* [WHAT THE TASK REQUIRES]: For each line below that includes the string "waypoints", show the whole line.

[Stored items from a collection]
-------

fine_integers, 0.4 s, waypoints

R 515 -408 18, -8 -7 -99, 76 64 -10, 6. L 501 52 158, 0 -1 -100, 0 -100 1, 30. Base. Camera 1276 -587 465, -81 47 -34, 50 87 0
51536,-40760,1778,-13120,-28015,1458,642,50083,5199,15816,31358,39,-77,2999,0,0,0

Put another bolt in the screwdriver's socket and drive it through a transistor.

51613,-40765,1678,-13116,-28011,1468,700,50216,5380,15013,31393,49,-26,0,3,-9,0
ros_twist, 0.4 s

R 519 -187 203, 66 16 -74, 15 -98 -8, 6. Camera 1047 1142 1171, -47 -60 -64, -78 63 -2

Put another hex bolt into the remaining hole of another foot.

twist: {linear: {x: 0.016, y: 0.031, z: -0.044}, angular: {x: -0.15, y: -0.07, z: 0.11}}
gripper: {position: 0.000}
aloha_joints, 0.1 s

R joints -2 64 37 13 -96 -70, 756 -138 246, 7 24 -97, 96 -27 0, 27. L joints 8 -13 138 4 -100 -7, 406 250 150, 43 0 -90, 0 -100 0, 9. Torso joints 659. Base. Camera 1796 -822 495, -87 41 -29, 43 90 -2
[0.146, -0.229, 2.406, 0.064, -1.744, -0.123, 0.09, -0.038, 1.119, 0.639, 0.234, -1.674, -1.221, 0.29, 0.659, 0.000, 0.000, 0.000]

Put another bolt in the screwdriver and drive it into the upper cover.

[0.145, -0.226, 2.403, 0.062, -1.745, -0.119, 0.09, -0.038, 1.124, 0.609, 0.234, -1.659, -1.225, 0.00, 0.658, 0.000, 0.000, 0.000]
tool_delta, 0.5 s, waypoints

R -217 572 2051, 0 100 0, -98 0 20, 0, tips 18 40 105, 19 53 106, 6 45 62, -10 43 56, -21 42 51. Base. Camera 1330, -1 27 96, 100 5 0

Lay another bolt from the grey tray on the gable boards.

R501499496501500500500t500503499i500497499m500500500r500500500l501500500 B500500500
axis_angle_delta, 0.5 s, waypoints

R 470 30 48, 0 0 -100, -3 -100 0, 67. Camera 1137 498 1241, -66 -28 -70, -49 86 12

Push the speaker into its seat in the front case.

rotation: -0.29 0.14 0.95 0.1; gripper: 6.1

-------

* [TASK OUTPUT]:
fine_integers, 0.4 s, waypoints
tool_delta, 0.5 s, waypoints
axis_angle_delta, 0.5 s, waypoints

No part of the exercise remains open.